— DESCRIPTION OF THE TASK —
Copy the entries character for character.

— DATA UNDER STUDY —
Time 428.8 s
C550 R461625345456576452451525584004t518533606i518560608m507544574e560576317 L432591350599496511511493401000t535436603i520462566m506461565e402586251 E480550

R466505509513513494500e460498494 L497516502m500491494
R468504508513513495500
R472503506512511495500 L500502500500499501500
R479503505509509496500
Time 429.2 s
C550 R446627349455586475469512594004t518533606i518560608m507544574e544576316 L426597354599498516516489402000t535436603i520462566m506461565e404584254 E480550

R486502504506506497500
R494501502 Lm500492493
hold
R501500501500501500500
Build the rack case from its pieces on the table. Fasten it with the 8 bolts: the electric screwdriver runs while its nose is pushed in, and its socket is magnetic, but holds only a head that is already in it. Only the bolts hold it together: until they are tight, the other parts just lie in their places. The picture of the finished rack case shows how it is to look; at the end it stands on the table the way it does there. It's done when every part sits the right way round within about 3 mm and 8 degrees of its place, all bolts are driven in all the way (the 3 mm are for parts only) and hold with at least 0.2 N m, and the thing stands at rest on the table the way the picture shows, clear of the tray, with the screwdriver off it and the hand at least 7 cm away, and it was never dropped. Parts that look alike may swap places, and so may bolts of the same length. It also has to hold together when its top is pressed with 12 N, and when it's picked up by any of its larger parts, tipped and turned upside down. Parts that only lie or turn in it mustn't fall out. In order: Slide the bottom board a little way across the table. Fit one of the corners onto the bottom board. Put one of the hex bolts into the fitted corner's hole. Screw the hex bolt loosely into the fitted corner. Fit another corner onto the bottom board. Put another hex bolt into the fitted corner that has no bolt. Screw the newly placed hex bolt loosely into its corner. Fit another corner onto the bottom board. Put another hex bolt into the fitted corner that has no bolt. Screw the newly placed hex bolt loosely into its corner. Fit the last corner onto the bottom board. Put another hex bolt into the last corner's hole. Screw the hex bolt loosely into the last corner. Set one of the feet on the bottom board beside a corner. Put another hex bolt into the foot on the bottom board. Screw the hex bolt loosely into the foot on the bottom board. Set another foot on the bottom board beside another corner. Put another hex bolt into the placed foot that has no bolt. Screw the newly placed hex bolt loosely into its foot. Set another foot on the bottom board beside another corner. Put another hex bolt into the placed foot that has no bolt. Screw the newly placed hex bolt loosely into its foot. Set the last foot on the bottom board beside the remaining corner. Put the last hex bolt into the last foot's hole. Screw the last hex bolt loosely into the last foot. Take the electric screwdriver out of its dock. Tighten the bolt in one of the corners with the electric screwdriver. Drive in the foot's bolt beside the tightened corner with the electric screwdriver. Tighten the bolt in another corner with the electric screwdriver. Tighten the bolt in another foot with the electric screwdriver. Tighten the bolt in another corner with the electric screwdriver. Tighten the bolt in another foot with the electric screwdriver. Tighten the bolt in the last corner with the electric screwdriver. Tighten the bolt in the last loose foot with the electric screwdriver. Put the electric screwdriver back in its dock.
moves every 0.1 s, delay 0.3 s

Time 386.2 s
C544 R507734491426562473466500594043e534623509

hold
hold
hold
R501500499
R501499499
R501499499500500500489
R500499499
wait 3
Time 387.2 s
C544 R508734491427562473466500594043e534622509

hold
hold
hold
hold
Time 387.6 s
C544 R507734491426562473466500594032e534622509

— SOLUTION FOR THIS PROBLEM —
Time 428.8 s
C550 R461625345456576452451525584004t518533606i518560608m507544574e560576317 L432591350599496511511493401000t535436603i520462566m506461565e402586251 E480550

R466505509513513494500e460498494 L497516502m500491494
R468504508513513495500
R472503506512511495500 L500502500500499501500
R479503505509509496500
Time 429.2 s
C550 R446627349455586475469512594004t518533606i518560608m507544574e544576316 L426597354599498516516489402000t535436603i520462566m506461565e404584254 E480550

R486502504506506497500
R494501502 Lm500492493
hold
R501500501500501500500
Build the rack case from its pieces on the table. Fasten it with the 8 bolts: the electric screwdriver runs while its nose is pushed in, and its socket is magnetic, but holds only a head that is already in it. Only the bolts hold it together: until they are tight, the other parts just lie in their places. The picture of the finished rack case shows how it is to look; at the end it stands on the table the way it does there. It's done when every part sits the right way round within about 3 mm and 8 degrees of its place, all bolts are driven in all the way (the 3 mm are for parts only) and hold with at least 0.2 N m, and the thing stands at rest on the table the way the picture shows, clear of the tray, with the screwdriver off it and the hand at least 7 cm away, and it was never dropped. Parts that look alike may swap places, and so may bolts of the same length. It also has to hold together when its top is pressed with 12 N, and when it's picked up by any of its larger parts, tipped and turned upside down. Parts that only lie or turn in it mustn't fall out. In order: Slide the bottom board a little way across the table. Fit one of the corners onto the bottom board. Put one of the hex bolts into the fitted corner's hole. Screw the hex bolt loosely into the fitted corner. Fit another corner onto the bottom board. Put another hex bolt into the fitted corner that has no bolt. Screw the newly placed hex bolt loosely into its corner. Fit another corner onto the bottom board. Put another hex bolt into the fitted corner that has no bolt. Screw the newly placed hex bolt loosely into its corner. Fit the last corner onto the bottom board. Put another hex bolt into the last corner's hole. Screw the hex bolt loosely into the last corner. Set one of the feet on the bottom board beside a corner. Put another hex bolt into the foot on the bottom board. Screw the hex bolt loosely into the foot on the bottom board. Set another foot on the bottom board beside another corner. Put another hex bolt into the placed foot that has no bolt. Screw the newly placed hex bolt loosely into its foot. Set another foot on the bottom board beside another corner. Put another hex bolt into the placed foot that has no bolt. Screw the newly placed hex bolt loosely into its foot. Set the last foot on the bottom board beside the remaining corner. Put the last hex bolt into the last foot's hole. Screw the last hex bolt loosely into the last foot. Take the electric screwdriver out of its dock. Tighten the bolt in one of the corners with the electric screwdriver. Drive in the foot's bolt beside the tightened corner with the electric screwdriver. Tighten the bolt in another corner with the electric screwdriver. Tighten the bolt in another foot with the electric screwdriver. Tighten the bolt in another corner with the electric screwdriver. Tighten the bolt in another foot with the electric screwdriver. Tighten the bolt in the last corner with the electric screwdriver. Tighten the bolt in the last loose foot with the electric screwdriver. Put the electric screwdriver back in its dock.
moves every 0.1 s, delay 0.3 s

Time 386.2 s
C544 R507734491426562473466500594043e534623509

hold
hold
hold
R501500499
R501499499
R501499499500500500489
R500499499
wait 3
Time 387.2 s
C544 R508734491427562473466500594043e534622509

hold
hold
hold
hold
Time 387.6 s
C544 R507734491426562473466500594032e534622509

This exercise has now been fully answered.